Q16 (Write ONE line (in your own words) with the main take-home message from the paper.)
Through parameter-efficient tuning the authors present a way to fine-tune a language model to perform a variety of music-to-music tasks.
Q17 (Would you recommend this paper for an award?)
No
Q19 (Potential to generate discourse: The paper will generate discourse at the ISMIR conference or have a large influence/impact on the future of the ISMIR community.)
Disagree
Q20 (Overall evaluation: Keep in mind that minor flaws can be corrected, and should not be a reason to reject a paper. Please familiarize yourself with the reviewer guidelines at https://ismir.net/reviewer-guidelines)
Weak accept
Q21 (Main review and comments for the authors. Please summarize strengths and weaknesses of the paper.
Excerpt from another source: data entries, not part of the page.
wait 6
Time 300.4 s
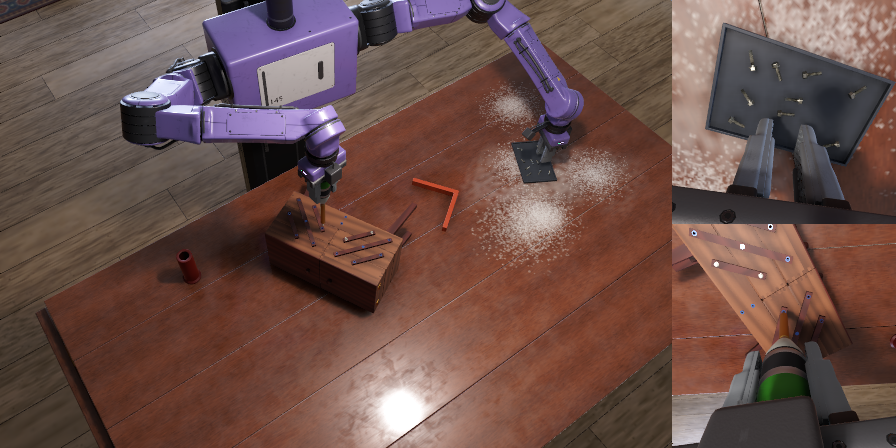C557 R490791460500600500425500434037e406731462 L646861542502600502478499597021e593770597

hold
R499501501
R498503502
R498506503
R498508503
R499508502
It is essential that you justify the reason for the overall evaluation score in detail. Keep in mind that belittling or sarcastic comments are not appropriate.)
The authors present a technique for music-to-music domain in the symbolic music domain by fine-tuning a LM and applying parameter-efficient tuning
Some minor comments: Abstract/intro —> what is an adapter?
Page 1 column 2 row 52 —> first approach is “treating two language models (LMs) as agents” while “second approach is “creating synergy through Parameter-Efficient Fine-Tuning (PEFT).”? This is not very clear from the writing.
Authors claim that they are the first to introduce Function Alignment, yet they state that it remains at the theoretical level, so what is the actual contribution?
Also, the mentioned Function alignment pape why should we consider as beneficial considering it as a “theoretical perspective?
I don’t understand p_t and d_t are summed? Ore flattened?
Page 3 col 1 row 160 —> corrsponds —> corresponds
Page 4 col1 line 241 shwon —>shown
4.5 the concept of “perplexity” should at least be introduced.
“We evaluate using chord metrics (root, majmin, seventh) from the mir_eval package [53]. “ —> what do the metrics represent?